5. The GPU memory virtualization method based on deep parsing of the ioctl protocol according to claim 1, characterized in that, The process of determining whether the quota has been exceeded and executing an interception during the physical access control phase specifically includes: Before each instruction that may cause memory usage is sent to the actual driver, calculate the sum of the current cumulative usage and the current request amount; If the video memory quota set for the container is exceeded, the ioctl request is intercepted and the application is returned with either CUDA_ERROR_OUT_OF_MEMORY or ENOMM error code.

6. The GPU memory virtualization method based on deep parsing of the ioctl protocol according to claim 1, characterized in that, The specific steps of implementing view virtualization based on the control result and returning virtualized video memory information to the application include: Hook the cuDeviceTotalMem, cuMemGetInfo, or cudaGetDeviceProperties video memory query interface; Returns a false total video memory capacity to the application, which is the user-defined quota value and the remaining video memory capacity, which is the quota minus the current shadow tree usage. This forces the cache allocators of the PyTorch and TensorFlow frameworks to automatically converge to the quota range, achieving transparent adaptation without code modification.

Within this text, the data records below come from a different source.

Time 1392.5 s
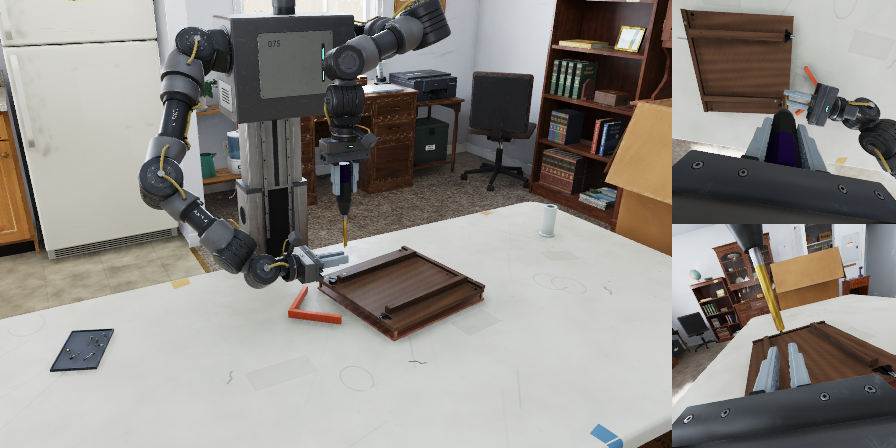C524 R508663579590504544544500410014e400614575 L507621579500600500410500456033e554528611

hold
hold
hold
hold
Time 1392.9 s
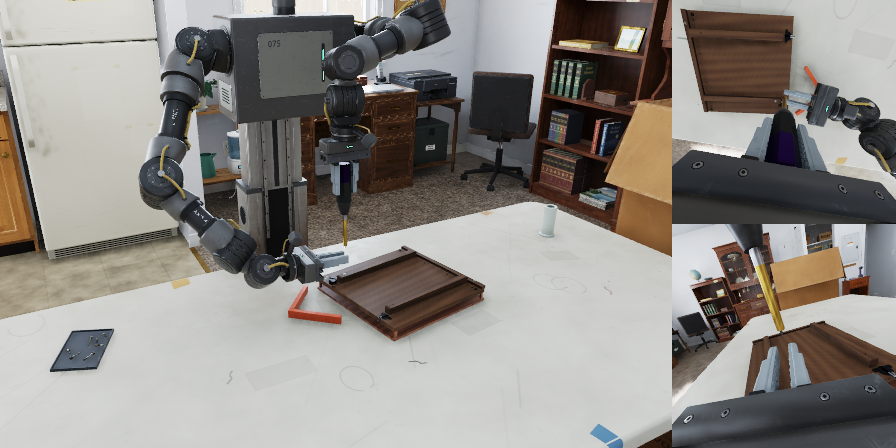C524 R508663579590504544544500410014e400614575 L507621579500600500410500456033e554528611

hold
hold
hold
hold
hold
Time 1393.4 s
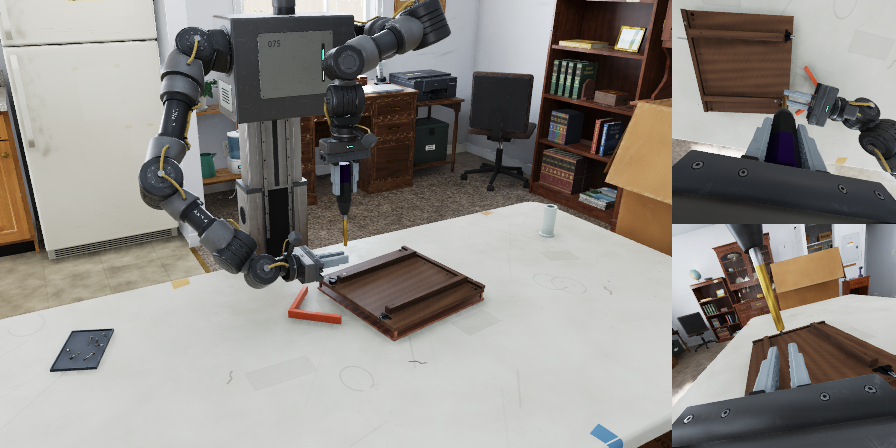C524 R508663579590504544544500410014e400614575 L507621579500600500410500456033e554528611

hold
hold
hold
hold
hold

7. A GPU memory virtualization device based on deep parsing of the ioctl protocol, characterized in that, include: The ioctl system call request acquisition unit intercepts the ioctl system call requests initiated by the target container and obtains the ioctl system call requests used for GPU memory management. The video memory related instruction parsing unit, based on the intercepted ioctl system call request, parses its parameter block and extracts video memory related instructions to obtain video memory related instructions for subsequent auditing; The accurate video memory usage ledger acquisition unit constructs a shadow object tree and performs intelligent auditing of video memory allocation and mapping operations based on the extracted video memory-related instructions to obtain an accurate video memory usage ledger. The control result acquisition unit, based on the accurate video memory usage ledger obtained from the audit, determines whether the quota has been exceeded and performs interception during the physical access control stage, and obtains the control result of whether instruction pass-through is allowed. The implementation unit, based on the control results, performs view virtualization and returns the virtualized video memory information to the application in the target container to achieve transparent application adaptation, thereby completing precise virtualization isolation and multi-tenant secure sharing of GPU video memory.

8. A GPU memory virtualization device based on deep parsing of the ioctl protocol according to claim 7, characterized in that, In the ioctl system call request acquisition unit, the interception of the ioctl system call request initiated by the target container specifically includes: By leveraging the Linux dynamic linking preloading mechanism, the ioctl function of the C standard library can be taken over in user space; Based on the device magic number and command code from the NVIDIA driver, the memory allocation instructions, address mapping instructions, heap management instructions, and deallocation instructions are filtered out from all ioctl requests.

9. An electronic device, characterized in that, It includes a processor and a memory, wherein the memory stores a computer program, and the processor executes the computer program to implement a GPU memory virtualization method based on deep parsing of the ioctl protocol as described in any one of claims 1 to 6.

10. A computer-readable storage medium having a computer program stored thereon, characterized in that, When the computer program is executed by the processor, it implements a GPU memory virtualization method based on deep parsing of the ioctl protocol as described in any one of claims 1 to 6.